Chapter 1 discussed why using XML syntax for general-purpose languages, such as XPath and XPointer, is impractical. As mentioned there, the chief reason might be summed up as: such languages are needed in the context of special-purpose languages, such as XSLT and XLink. Expressing the general-purpose language as XML would both make them extremely verbose and require the use of namespaces, complicating inordinately what is already complicated enough.
“An XPath”[1] consists of one or more chunks of text, delimited by any of a number of special characters, assembled in any of various formal ways. Each chunk, as well as the assemblage as a whole, is called an XPath expression.
Here’s a handful of examples, by no means comprehensive. (Don’t fret; there are more detailed examples aplenty throughout the rest of the book.)
taxcut
Locates an element, in some relative context, whose name is “taxcut”
/
Locates the document root of some XML instance document
/taxcuts
Locates the root element of an XML instance document, only if that element’s name is “taxcuts”
/taxcuts/taxcut
Locates all child elements of the root taxcuts
element whose names are “taxcut”
2001
The number 2001
"2001"
The string “2001”
/taxcuts/taxcut[attribute::year="2001"]
Locates all child elements of the root taxcuts
element, as long as those child elements are named
“taxcut” and have a
year
attribute whose value is the string
“2001”
/taxcuts/taxcut[@year="2001"]
Abbreviated form of the preceding
2001 mod 100
Calculated remainder after dividing the number 2001 by 100 (that is, the number 1)
/taxcuts/taxcut[@year="2001"]/amount mod 100
Calculated remainder after dividing the indicated
amount
element’s value by 100
substring-before("ill-considered", "-")
The string “ill”
Chapter 3 details both of these concepts. To get you started in XPath, here’s a broad outline.
Most XPath expressions, by far, locate a document’s contents or portions thereof. (Expressions such as the number 2001 and the string “2001” are exceptions; they don’t locate anything, you might say, except themselves.) These pieces of content are located by way of one or more location steps — discrete units of XPath “meaning” — chained together, usually, into location paths.
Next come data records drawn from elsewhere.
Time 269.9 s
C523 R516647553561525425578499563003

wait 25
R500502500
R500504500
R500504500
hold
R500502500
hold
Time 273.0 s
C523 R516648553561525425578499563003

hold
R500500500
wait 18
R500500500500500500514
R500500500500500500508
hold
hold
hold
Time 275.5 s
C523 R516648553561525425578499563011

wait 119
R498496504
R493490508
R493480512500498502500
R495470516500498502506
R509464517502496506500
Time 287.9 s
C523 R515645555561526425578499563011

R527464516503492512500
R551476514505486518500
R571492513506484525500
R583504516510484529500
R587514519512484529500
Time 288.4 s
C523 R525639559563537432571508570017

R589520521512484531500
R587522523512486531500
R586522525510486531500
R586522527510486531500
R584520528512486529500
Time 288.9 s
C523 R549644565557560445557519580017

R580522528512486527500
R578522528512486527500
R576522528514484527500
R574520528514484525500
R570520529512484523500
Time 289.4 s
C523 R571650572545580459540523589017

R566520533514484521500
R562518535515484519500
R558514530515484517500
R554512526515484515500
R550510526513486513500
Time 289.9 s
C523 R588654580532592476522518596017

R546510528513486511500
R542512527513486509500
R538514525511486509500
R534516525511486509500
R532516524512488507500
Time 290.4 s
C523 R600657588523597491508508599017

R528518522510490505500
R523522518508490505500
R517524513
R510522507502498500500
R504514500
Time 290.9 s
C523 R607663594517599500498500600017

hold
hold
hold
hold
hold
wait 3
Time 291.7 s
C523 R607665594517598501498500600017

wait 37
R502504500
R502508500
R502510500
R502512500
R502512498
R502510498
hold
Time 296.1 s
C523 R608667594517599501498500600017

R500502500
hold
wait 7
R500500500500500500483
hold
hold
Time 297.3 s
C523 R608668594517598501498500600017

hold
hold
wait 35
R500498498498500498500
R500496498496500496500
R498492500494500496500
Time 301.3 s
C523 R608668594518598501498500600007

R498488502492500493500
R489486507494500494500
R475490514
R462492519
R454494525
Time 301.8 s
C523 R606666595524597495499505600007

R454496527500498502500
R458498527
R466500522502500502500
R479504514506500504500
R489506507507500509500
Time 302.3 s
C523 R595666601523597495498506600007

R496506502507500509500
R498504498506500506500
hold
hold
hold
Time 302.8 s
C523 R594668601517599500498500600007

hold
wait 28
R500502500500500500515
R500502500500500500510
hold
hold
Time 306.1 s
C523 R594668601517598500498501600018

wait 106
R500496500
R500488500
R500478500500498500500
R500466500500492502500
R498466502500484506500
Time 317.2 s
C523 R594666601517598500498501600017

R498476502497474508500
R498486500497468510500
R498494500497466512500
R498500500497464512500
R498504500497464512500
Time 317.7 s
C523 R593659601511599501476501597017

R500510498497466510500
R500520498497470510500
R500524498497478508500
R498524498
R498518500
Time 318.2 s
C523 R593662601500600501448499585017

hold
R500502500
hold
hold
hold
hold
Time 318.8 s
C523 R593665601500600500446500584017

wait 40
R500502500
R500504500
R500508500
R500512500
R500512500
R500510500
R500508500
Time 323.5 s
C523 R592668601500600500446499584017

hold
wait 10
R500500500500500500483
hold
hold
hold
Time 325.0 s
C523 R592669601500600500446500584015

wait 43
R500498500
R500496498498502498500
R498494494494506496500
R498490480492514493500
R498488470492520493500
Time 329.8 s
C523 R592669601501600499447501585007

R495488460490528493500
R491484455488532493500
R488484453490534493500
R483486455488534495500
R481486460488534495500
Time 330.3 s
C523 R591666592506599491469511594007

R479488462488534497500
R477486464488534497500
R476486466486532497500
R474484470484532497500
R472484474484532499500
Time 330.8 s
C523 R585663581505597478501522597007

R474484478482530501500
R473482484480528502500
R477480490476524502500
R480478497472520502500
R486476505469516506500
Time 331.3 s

This XPath expression from the above list:
/taxcuts/taxcut
consists of two location steps. The first locates the
taxcuts
child of the document root (that is, it
locates the root element); the second locates all children of the
preceding location step whose names are
“taxcut.” Taken together, these two
location steps make up a complete location path.
As you can see from the previous examples, an XPath expression can be said to consist of various components: tokens and delimiters.
A token, in XPath as elsewhere in the XML world, is a simple, discrete string of Unicode characters. Individual characters within a token are not themselves considered tokens. If an XPath expression is analogous to a chemical molecule, the tokens of which it’s composed are the atoms. (And the individual characters, I guess, are the sub-atomic particles.)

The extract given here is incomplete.